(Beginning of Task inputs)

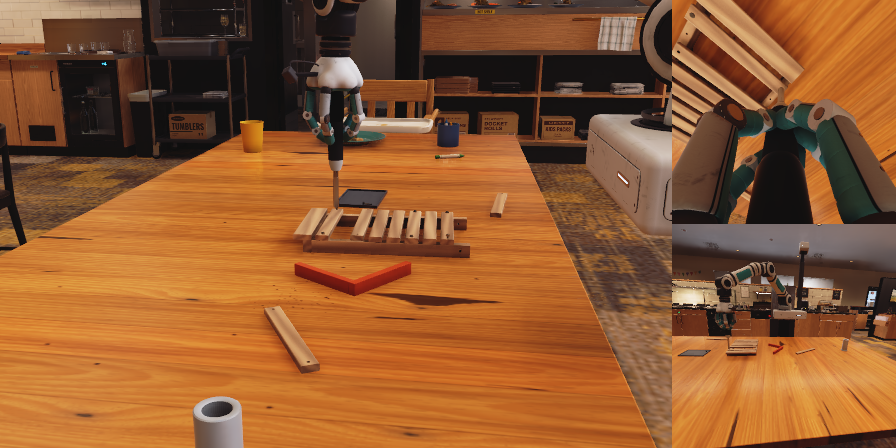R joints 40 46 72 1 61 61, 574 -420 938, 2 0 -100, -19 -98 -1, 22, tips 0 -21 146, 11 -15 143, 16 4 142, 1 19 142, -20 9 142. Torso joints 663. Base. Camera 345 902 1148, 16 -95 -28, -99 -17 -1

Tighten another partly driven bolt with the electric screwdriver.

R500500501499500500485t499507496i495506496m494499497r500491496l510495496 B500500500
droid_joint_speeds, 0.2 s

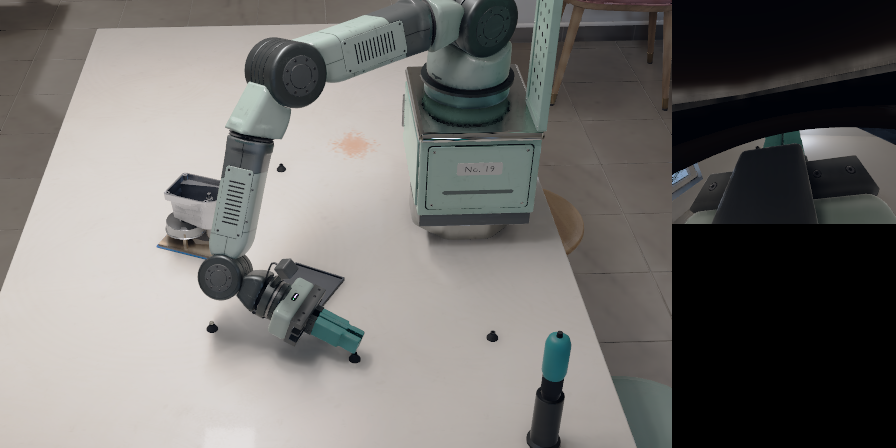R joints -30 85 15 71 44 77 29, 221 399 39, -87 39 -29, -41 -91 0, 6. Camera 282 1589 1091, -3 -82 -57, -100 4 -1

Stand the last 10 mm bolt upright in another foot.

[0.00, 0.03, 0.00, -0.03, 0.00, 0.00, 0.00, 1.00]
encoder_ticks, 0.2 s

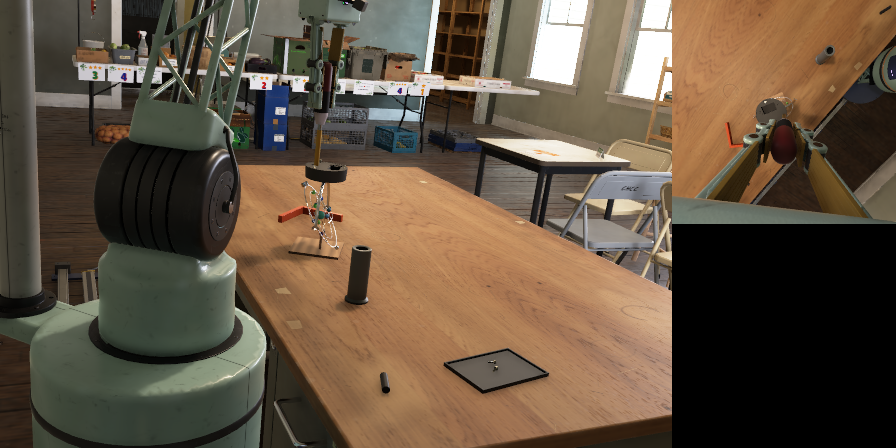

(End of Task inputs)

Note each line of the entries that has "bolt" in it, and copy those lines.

Tighten another partly driven bolt with the electric screwdriver.
Stand the last 10 mm bolt upright in another foot.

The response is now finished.